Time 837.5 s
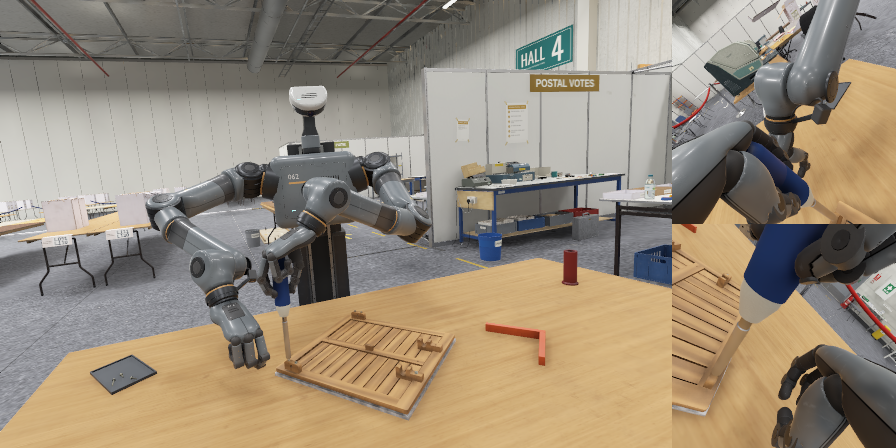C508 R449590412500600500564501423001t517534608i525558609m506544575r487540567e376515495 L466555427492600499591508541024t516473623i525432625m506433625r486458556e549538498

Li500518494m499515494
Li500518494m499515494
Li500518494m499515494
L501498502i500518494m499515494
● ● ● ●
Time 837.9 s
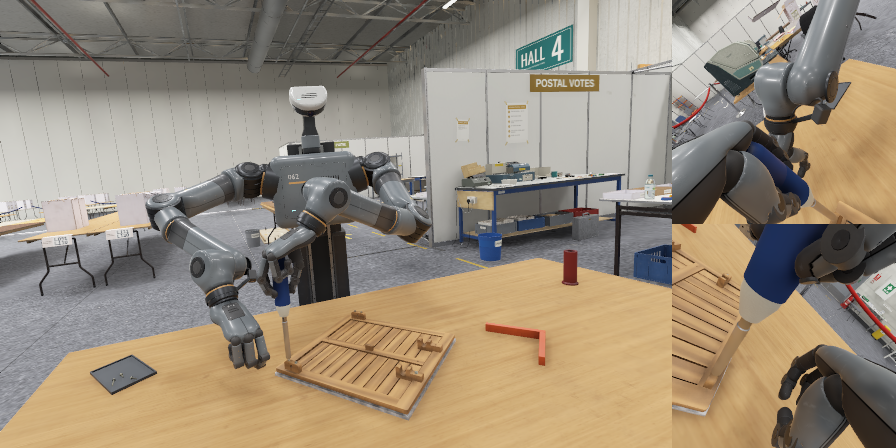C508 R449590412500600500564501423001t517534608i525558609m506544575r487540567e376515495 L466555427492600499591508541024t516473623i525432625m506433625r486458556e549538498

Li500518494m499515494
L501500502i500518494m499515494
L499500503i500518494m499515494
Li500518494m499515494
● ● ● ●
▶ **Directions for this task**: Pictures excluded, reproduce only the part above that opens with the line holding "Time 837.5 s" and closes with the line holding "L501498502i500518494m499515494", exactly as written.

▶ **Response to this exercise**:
Time 837.5 s
C508 R449590412500600500564501423001t517534608i525558609m506544575r487540567e376515495 L466555427492600499591508541024t516473623i525432625m506433625r486458556e549538498

Li500518494m499515494
Li500518494m499515494
Li500518494m499515494
L501498502i500518494m499515494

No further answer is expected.